I knew them since September, we were fast friends, and fast crushes, but we shifted the relationship to friends with benefits in late May. for context, I am very happily married to my wife and have been for 8.5 years. we entered into ENM this year, with well established rules and a focus on consent from all parties. my wife gives her blessing for my FWB relationship with this person.
I always thought they were out of my league. we're both in our 30s, but they're older than me, a professional, extremely intelligent (like genius levels), and educated into a great career. I'm kinda just floundering through life, doing my best at surviving every day. I love my wife (who is also extremely competent and has seen success in her endeavours) and my pets but we're very much just trying to get by.
fwb doesn't give a shit, of course, about any of my self-hating internalized-classism bullshit, and seems to really like me regardless of the very different lives we've lived. I've got that "messed up went through some shit ptsd mental illness" style stuff, and even tho they've had a lot nicer upbringing than I have, they still have the same dark comedy style, antisocial nihilism as me. we're both doing our best to embrace the absurd, live by camusian philosophy, even tho the world is looking like a black hole and we're about to spaghettify. when we hang out, we feel like we are in a little pocket of safety just for us, away from the harshness of reality.
they were reluctant to take that step into a fwb relationship because it had been a long time since they had been in a relationship before me. they've basically only done the fwb thing for the last two decades, and I get the impression it's because they aren't into committment and the maintenance of a relationship (this, of course, means what we can offer each other as fwbs is perfect for both of us).
but since they decided that they did want to try being fwbs, Ive realised it's also because they give a LOT of themselves when in a relationship. like me, they are very gesture-driven, and they strive to create moments, which often makes me feel very special. we go on hikes for hours, and afterwards we'll spend a long time just holding each other, making out, and birdwatching. I don't drive, so they'll pick me up, we'll drive to any hiking trail within an hour from town, and then they'll will make sure I always get home safe. I've been able to visit places I haven't been able to for years, because they're always willing to go wherever as long as we're together in nature.
I think a thing about it too is we did meet in a workplace environment. I worked there for a short amount of time, and they had worked there for a while before. they were a superior. we shook hands when we met, and were professional with each other for months before we suddenly realised we wanted to kiss each other a whole lot. neither of us work at that place anymore, and did not enter into a fwb relationship or confess feelings until after we both left and were just friends for a while. but part of having had that sort of professional relationship makes the whole thing a bit exciting. we had a crush on each other while working together, and I think that tension fuels us in a sexy way a little bit to this day.
we have since found out a lot about each other, the kind of people we are outside of that workplace environment, as well as our pasts and secrets. they speak about us in terms of years, which is just thrilling for me who often struggles to make long-term friends. it's been really fun being around them.

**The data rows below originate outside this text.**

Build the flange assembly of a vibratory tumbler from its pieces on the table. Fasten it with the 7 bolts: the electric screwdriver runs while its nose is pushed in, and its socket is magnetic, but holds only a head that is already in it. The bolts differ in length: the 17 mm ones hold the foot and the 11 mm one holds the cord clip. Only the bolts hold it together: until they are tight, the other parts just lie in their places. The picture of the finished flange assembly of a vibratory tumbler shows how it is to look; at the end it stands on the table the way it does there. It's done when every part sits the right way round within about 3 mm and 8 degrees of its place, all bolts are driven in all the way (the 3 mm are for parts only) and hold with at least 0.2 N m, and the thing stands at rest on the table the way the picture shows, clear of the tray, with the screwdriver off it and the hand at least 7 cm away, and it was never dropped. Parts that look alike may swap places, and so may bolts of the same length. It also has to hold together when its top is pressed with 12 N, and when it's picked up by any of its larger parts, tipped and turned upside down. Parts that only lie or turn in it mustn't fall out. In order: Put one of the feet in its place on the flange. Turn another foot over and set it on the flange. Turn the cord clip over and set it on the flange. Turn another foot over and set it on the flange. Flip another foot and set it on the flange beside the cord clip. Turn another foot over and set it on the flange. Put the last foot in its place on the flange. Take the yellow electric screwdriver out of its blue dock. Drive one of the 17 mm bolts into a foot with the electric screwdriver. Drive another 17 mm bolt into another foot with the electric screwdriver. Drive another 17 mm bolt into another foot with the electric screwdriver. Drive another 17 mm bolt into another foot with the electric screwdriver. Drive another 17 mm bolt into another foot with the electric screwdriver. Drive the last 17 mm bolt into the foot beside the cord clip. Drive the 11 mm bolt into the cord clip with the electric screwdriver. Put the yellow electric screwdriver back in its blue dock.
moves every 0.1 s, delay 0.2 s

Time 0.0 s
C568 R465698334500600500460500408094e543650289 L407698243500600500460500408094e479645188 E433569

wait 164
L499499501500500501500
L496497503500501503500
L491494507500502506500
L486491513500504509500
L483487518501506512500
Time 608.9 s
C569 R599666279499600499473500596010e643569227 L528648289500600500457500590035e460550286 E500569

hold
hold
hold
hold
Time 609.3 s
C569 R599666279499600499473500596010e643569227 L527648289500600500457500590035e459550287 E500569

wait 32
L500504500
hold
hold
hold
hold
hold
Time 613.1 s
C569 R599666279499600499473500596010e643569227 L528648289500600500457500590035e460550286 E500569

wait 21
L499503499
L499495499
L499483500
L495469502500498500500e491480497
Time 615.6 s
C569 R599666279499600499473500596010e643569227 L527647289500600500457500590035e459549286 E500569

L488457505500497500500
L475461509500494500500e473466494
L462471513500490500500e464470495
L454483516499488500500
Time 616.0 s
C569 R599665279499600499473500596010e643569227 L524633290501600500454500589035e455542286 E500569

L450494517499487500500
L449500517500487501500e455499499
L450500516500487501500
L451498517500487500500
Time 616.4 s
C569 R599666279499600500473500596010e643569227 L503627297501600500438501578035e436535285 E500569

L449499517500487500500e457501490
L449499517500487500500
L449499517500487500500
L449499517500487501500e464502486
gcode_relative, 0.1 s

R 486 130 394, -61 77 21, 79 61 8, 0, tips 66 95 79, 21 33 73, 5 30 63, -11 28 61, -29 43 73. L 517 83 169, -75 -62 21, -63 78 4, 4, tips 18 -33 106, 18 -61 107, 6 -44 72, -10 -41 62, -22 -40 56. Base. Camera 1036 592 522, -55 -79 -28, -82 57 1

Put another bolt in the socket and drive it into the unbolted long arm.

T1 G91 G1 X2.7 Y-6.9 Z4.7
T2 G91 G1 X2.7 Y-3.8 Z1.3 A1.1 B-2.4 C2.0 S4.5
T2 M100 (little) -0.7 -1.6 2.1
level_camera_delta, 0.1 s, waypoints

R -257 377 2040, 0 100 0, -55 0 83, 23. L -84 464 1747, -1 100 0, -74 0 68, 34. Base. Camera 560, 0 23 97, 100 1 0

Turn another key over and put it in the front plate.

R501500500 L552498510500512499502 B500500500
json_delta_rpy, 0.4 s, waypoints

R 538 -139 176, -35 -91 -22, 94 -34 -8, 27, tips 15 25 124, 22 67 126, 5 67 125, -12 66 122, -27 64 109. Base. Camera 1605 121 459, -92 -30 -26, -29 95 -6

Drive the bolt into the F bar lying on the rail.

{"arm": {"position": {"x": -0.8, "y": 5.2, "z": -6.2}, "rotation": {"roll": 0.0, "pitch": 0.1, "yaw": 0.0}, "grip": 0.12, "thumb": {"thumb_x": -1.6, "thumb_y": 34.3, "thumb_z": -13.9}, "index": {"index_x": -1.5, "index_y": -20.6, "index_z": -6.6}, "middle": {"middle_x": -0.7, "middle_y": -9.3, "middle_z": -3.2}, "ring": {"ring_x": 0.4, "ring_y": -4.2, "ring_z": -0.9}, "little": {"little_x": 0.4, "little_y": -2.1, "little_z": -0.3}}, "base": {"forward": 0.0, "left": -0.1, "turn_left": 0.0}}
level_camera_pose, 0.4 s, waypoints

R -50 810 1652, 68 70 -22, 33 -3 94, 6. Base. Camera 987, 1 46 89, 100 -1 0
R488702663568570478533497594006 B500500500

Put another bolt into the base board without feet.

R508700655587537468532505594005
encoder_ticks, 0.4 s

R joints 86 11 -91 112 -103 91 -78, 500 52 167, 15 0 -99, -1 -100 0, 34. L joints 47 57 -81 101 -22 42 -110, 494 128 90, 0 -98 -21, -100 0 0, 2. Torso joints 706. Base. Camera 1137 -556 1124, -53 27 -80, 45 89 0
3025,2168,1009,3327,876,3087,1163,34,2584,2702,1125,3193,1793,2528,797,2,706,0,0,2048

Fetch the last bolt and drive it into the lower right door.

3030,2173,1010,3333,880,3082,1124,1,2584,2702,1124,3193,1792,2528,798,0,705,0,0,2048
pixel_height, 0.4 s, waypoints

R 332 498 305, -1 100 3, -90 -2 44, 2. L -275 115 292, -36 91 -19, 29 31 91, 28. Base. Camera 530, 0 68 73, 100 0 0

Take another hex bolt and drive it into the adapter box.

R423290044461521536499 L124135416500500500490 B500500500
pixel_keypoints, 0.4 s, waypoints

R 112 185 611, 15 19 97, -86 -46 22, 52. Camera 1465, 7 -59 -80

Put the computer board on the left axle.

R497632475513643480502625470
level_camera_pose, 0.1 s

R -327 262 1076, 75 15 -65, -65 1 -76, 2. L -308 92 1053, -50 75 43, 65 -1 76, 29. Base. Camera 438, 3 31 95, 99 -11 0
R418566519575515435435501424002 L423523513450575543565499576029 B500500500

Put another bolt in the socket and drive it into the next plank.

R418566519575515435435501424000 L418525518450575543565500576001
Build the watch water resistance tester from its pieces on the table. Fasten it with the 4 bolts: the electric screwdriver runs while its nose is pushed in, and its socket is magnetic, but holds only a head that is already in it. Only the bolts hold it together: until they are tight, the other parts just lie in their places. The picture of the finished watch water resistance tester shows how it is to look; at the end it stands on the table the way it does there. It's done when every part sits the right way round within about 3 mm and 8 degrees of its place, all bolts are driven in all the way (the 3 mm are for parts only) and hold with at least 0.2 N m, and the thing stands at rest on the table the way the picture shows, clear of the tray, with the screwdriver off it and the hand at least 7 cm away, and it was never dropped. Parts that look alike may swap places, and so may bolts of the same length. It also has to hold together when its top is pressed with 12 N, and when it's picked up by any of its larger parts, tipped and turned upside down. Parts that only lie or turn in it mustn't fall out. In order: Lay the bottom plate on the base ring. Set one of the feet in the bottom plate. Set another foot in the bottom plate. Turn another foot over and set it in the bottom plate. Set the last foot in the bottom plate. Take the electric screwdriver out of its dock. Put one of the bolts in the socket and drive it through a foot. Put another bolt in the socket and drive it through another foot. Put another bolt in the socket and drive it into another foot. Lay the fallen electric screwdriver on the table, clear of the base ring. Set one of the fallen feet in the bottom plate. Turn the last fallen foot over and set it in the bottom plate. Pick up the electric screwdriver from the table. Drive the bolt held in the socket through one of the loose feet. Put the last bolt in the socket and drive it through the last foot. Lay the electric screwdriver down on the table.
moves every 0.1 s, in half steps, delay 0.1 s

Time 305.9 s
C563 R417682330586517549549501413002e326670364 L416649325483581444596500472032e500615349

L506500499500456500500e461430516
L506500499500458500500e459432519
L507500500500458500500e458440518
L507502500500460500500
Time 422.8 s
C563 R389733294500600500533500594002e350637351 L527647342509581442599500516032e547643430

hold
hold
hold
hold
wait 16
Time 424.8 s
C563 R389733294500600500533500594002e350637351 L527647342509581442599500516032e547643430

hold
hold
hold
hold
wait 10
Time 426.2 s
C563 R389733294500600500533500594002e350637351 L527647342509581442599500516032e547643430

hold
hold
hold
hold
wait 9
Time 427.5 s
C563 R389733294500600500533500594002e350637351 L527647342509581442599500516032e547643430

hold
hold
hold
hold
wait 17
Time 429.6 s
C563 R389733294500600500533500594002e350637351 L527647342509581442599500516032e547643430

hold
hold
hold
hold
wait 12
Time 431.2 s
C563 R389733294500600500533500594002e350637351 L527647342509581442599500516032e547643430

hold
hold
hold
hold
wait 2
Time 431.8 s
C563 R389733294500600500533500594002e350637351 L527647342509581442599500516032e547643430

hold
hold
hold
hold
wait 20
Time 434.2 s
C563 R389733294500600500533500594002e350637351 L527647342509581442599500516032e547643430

I've shown them a lot about foraging and mycology, and they've shown a lot of interest in the same things I do. we're very compatible, and every moment I spend with them has been bliss.
so yeah just a gush. I really like them and I feel very safe and happy with them. if you read all this, thanks! share a lil gush about your fwb, I'd love to giggle like girls at a sleepover with you!
Oh man this was really sweet OP, they sound great and parts of it reminded me of my thing too! Would love to gush.Â
I'm not being physically intimate with mine right now but it strengthened our friendship and helped us communicate significantly better. I am experiencing a lot of mental health issues that make sex difficult, and he and his spouse are taking a break from poly for family planning, but after some initial hard conversations about it, we feel more connected. Everyone says "let's stay friends" as a cliche thing but we both knew that our friendship is important to us and wanted to maintain it no matter what happened, and we are doing it. We still talk all the time and I've really enjoyed being able to have quality time and other forms of closeness. We both have amazing partners who are supportive as well.
We have a lot of things in common, so much so that I started re-examining my sense of spirituality and wondering if I met him for a reason. Sadly the communities I've found seem to encourage unhealthy relationships and ironically don't widely support NM. But I know he's important and some of that "woo" stuff just helps me express that, even privately. He's kind and sweet and patient with my issues and I'm glad we're friends. (Hopefully he doesn't somehow see this and kick my ass, though!)